All coefficients are hence not significantly different from zero at a 5% significance level, except for the constant term, which is significant at a 5% significance level but not at a 1% significance level. In order to assess the degree of explanatory power of the considered variables as determinants of the proportional hidden volume, it is possible to observe the value of the coefficient of determination:

R₁² = 1.4191E-01

This result implies that a very low fraction of the variability observed in the dependent variable (proportional hidden order flows) is explained by the estimated variability in the right hand side variables.

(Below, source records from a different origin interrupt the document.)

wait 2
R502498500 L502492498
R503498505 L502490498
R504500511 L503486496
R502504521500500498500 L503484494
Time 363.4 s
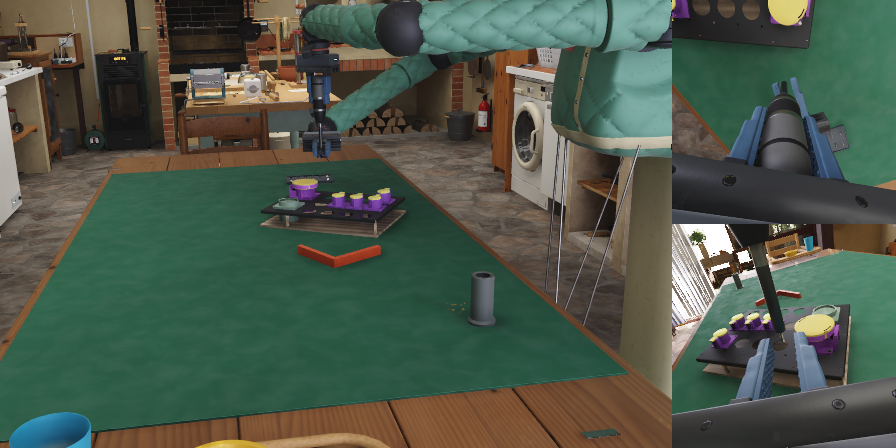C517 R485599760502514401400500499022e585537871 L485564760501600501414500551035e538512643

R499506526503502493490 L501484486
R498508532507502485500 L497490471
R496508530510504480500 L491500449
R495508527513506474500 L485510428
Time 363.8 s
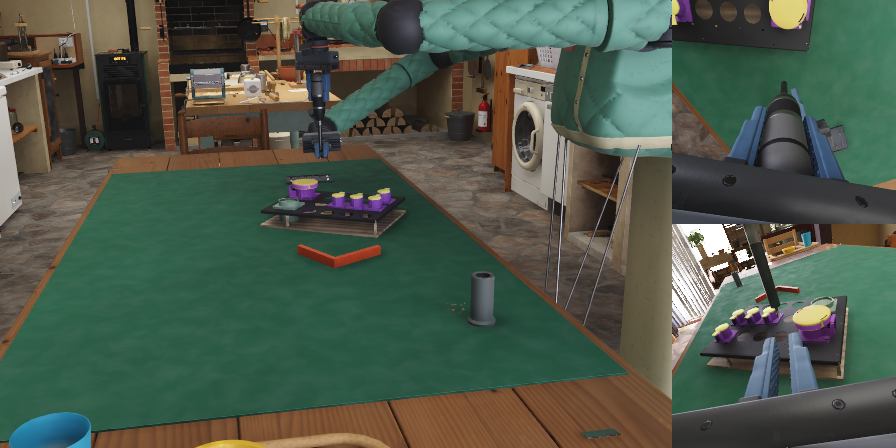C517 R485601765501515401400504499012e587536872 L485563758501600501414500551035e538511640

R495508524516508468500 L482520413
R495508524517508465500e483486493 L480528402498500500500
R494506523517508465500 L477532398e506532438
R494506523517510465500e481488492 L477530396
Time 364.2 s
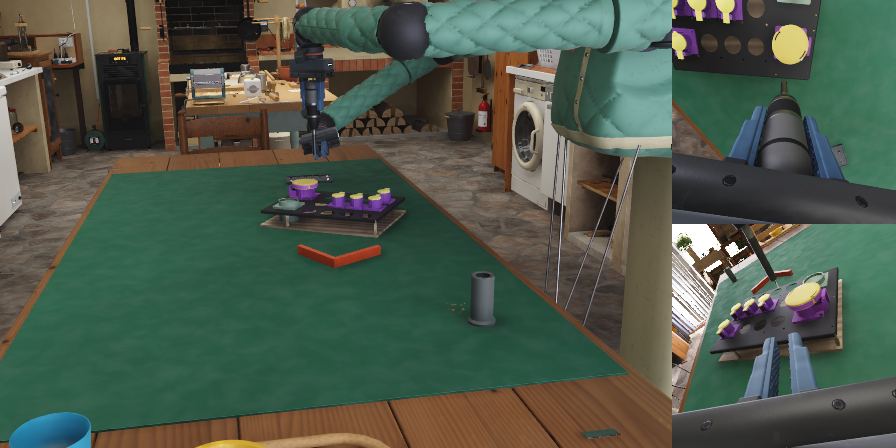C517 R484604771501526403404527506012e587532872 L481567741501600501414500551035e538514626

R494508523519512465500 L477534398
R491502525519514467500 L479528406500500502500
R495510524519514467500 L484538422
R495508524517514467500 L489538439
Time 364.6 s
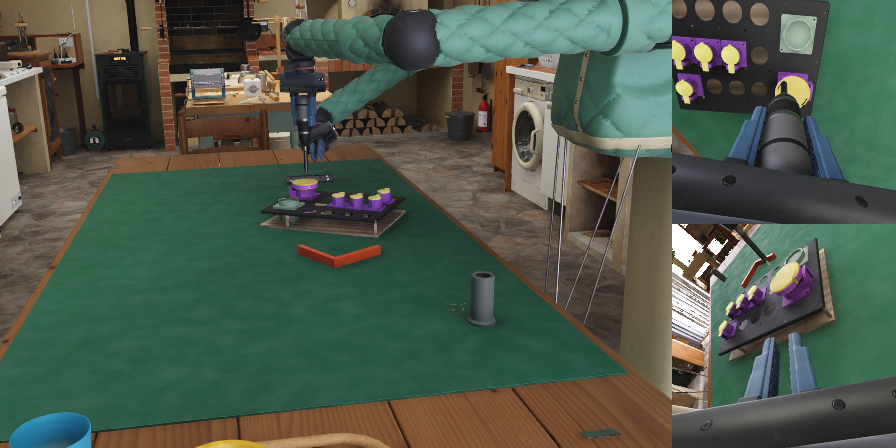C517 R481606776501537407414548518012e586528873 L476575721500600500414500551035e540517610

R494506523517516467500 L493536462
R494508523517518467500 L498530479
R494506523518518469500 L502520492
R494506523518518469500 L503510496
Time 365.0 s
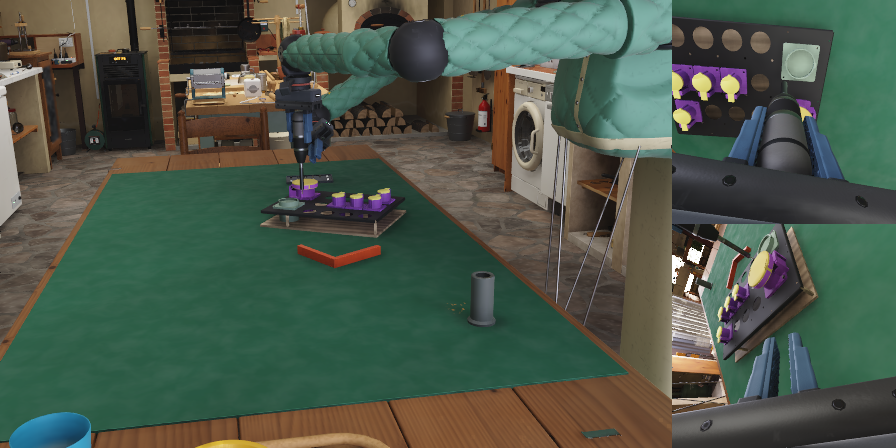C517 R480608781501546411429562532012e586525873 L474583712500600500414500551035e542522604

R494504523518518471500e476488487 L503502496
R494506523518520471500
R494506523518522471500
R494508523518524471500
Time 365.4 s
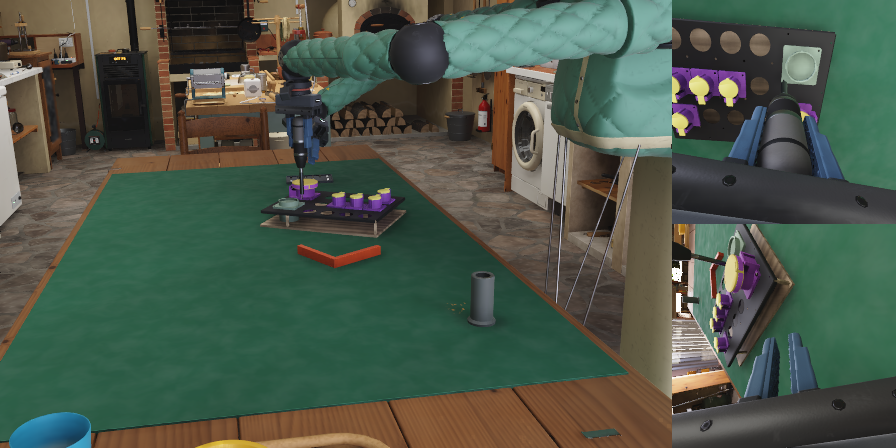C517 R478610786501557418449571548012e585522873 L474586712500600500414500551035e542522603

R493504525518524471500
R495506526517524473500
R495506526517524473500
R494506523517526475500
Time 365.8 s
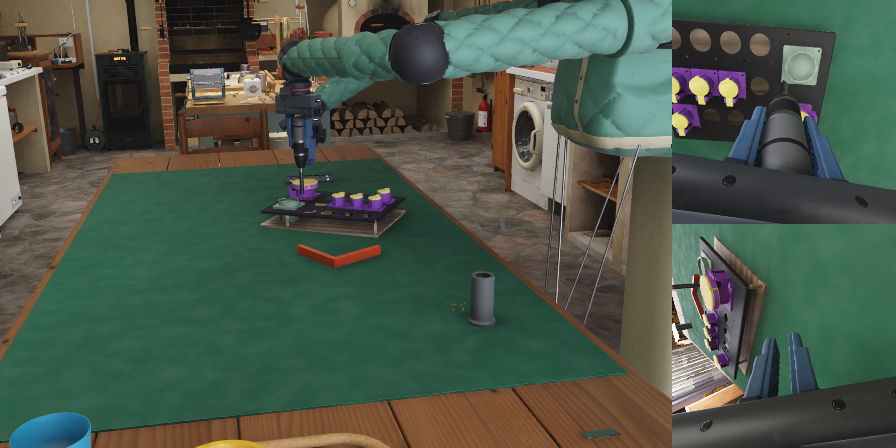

Now, let us introduce an additional variable among the regressors. In particular, the mean price (mp) in each 5-minute interval is considered as a potentially good indicator of order flows with non-displayed liquidity. The ols estimates of the new model, given by

h_t = β₀ + β₁ h_t_-1 + β₂ sof_t + β₃ tv_t + β₄ r_t² + β₅ mp_t + ε_t

are reported in the following table.

	β (95% CI)	t
constant	3.1046E-02 (1.9108E+01)	3.3567E-03
h_t_-1	1.4399E-01 (2.2214E-02)	4.5660E-01
sof_t	-1.7875E-05 (3.0159E-09)	-1.5383E-01
tv_t	-9.1295E-08 (9.6787E-15)	-4.3857E-01
r_t²	-4.3317E-06 (8.8718E-12)	-6.8732E-01
mp_t	6.9148E-07 (6.5454E-10)	1.2774E-02

Unfortunately, all coefficients, including the constant and the newly added regressor, are now not significantly different from zero. This decrease in the explanatory power is not reflected by the coefficient of determination for the second model which is slightly higher than R₁²:

R₂² = 1.4192E-01

Yet, correcting for the difference in the number of regressors in the two models, obtaining and comparing the two adjusted coefficients of determination,

adjR₁² = 9.4237E-02

adjR₂² = 8.1496E-02

it is apparent how such a loss in the significance of the estimated coefficients occurred in the second model is reflected in the loss of explanatory power if we include the mean price as a covariant of the proportional hidden order flows.